Restart and Resume Runs

Quantiles runs are designed as durable workflows and are broken up into individual steps. If a step crashes or is otherwise interrupted, the entire run can be restarted from the last successful step. With the qt CLI, you can resume a run using its ID with:


qt resume "$RUN_ID"

When a run is restarted, outputs from previously successful steps are loaded from cache to avoid re-execution. Failed steps are retried, and any newly added steps are executed normally.

Use qt resume for operational failures like timeouts, rate limits, network errors, malformed samples, local process exits, or interrupted long-running evaluations. Start a new run when you intentionally change the evaluation and want a clean result to compare against the previous run.

Situation	Command	Reason
Network timeout halfway through an evaluation	`qt resume "$RUN_ID"`	Reuse completed steps and retry failed work
Rate limit after many model calls	`qt resume "$RUN_ID"`	Continue the same run and avoid duplicate model calls
Laptop sleeps or the process exits	`qt resume "$RUN_ID"`	Recover from the last recorded step state
Prompt, model, dataset, or rubric intentionally changed	`qt run "$EVAL_NAME"`	Start a new evaluation run so every sample is evaluated against the updated configuration
A completed evaluation or sample should be recomputed	`qt run "$EVAL_NAME"`	Successfully completed evaluations cannot be resumed. Run a new evaluation.

The Quantiles SDKs include features for custom evaluations built on top of this resume infrastructure, like the Python dataset API. When building custom evals, we recommend using these features wherever possible, to take full advantage of the reliability and resilience offered by restart/resume.

Resume Workflow

Use the qt list command to see a list of all evaluation runs. In the following example, run_id 1 failed to complete:


ID  EVAL            STATUS     SAMPLES     CREATED                     DURATION
2   support-triage  completed  5000        2026-7-02T18:30:00.000000Z  5.000s
1   support-triage  failed     813         2026-7-01T18:15:00.000000Z  2.000s

When the failed run is inspected with qt show, no aggregate metrics are displayed:


Run 1
  eval:        support-triage
  status:      failed
  created:     2026-7-01T18:15:00.000000Z
  duration:    -
  input:       {"model":"demo-builtin","samples":5000}
  output:      -
  error:       -
 
Aggregated Metrics
  No metrics found.

To resume and complete the failed evaluation, use the following command:


qt resume 1

This command automatically uses the input that is seen in the qt show output above.

How `qt resume` works

This section contains details that are important if you’re building custom code evals. If you’re just using built-in benchmarks, you do not need to read it.
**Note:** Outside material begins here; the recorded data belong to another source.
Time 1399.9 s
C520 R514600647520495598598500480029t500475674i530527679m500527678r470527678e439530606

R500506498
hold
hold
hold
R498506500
When you pass qt resume "$RUN_ID", the CLI:

Opens the local Quantiles workspace.
Loads the existing run.
Rejects the command if the run is already completed.
Resets the run status to running, clears the run error, and records a run.resumed event.
Starts the local server if the run is a custom evaluation.
Runs your command with the existing run ID.
Skips all steps already marked completed, and uses each step’s cached output instead.
Runs all non-completed steps to completion, and records each step’s output.
Marks the run completed or failed based on the eval’s exit status.

Step caching

When you resume a run, Quantiles replays the workflow and checks each step(...) call against the steps already recorded for that run.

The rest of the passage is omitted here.